Die den Bürgern wegen der neuen Turnhalle angekündigte Neugestaltung von 40 zusätzlichen Parkplätzen sei nach der Stellplatzverordnung unzureichend und zudem auf der verfügbaren Fläche nicht realisierbar, ohne dass vorhandene Parkplätze geopfert werden. Schneider: "In einer ursprünglichen Planung waren 70 Parkplätzen vorgesehen. Das wäre angemessen." Ein Aspekt sei auch die Anerkennung des ATV als Landesleistungsstützpunkt für Handball. "Dies ist zwar grundsätzlich zu begrüßen, jedoch wird dadurch natürlich zusätzlicher Stellplatz erforderlich, da zahlreiche Sportler kommen werden und vor Ort parken müssen", so Detlev Schneider. Da auch die Nutzung einer Tribüne in der Halle von bis zu 200 Zuschauern vorgesehen ist, können die geplanten 40 Parkplätze keineswegs ausreichend sein. Zudem hätten auch die beiden Kindergärten kaum Parkplätze und die derzeit nicht genutzte Tennishalle hätte auch nur eine Hand voll ausgewiesener Parkplätze. "Aufgrund dieser problematischen Stellplatzversorgung sehen wir die Verkehrssicherheit rund um die zukünftige Halle mitten in unserem Wohngebiet daher als erheblich gefährdet an", schreibt Schneider.

Weiterer Kritikpunkt sind Lärmbelästigungen. Die Halle soll bis 22.30 Uhr abends genutzt werden, außerdem auch an Sonn- und Feiertagen, insbesondere auch als Wettkampfstelle des ATV. Die Anwohner sehen die "Nachbarschaftsruhe" durch an- und abfahrende Fahrzeuge nach 22 Uhr "erheblich gefährdet". Daher sprechen sie "gemäß der in der Baunutzungsverordnung hinterlegten Wohngebietsfestsetzung" von einem "nicht in einem Wohngebiet verträglichen Betrieb der Sporthalle."

Dritter Schwerpunkt der Kritik ist der Brandschutz.
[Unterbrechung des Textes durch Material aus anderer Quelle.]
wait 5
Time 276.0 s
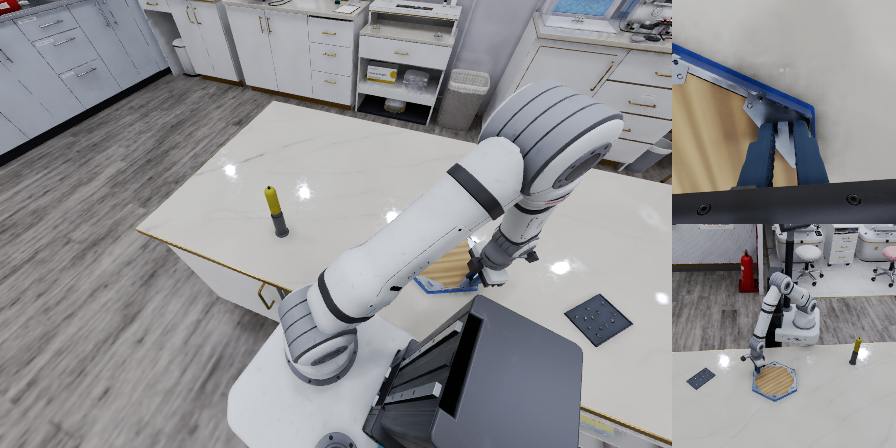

Rund um die Schule gebe schon jetzt oft chaotische Verkehrssituationen. Rettungsfahrzeuge würden in Spitzenzeiten durch parkende Fahrzeuge behindert. Die Zufahrt zum Kindergarten "Spatzennest" sei oft durch parkende Autos blockiert. Schneider: "Da diese Zufahrt als ein wesentlicher Brandschutzweg für die Halle geplant ist, halten wir die Sicherheit des Brandschutzes für nicht gegeben." Die Anwohner bitten, diese drei Punkte vor Baubeginn kritisch zu prüfen. Schneider: "Gern würden wir Anwohner mit den Verantwortlichen vor Ort die Gegebenheiten besprechen und unsere Befürchtungen erläutern."

Bürgermeister Dirk Möcking sagte gestern auf Nachfrage unserer Redaktion, es sei falsch, dass die Argumente der Anwohner "ignoriert" worden sei. Das Gegenteil sei der Fall: Er selbst und die Fraktionen hätten mit Schneider gesprochen. Es habe dadurch Maßnahmen wie eine Schallschutzeinschätzung durch einen Fachplaner und eine Sonnenstandsimulation gegeben. "Es gab wohl selten so viel Bürgernähe wie bei der Vorbereitung dieses Projekts", so Möcking. Zu den aktuellen Kritikpunkten wolle er sich nicht im Detail äußern. Die Verwaltung bereite den Bauantrag vor, dort würden alle Probleme abgearbeitet. Das betreffe auch die Parkplatzsituation. Die Gemeinde halte 40 bis 45, vielleicht auch etwas mehr, für passend. Am Ende entscheide der Kreis als Bauaufsichtsbehörde und werde eine Baugenehmigung gegebenenfalls mit entsprechenden Auflagen versehen.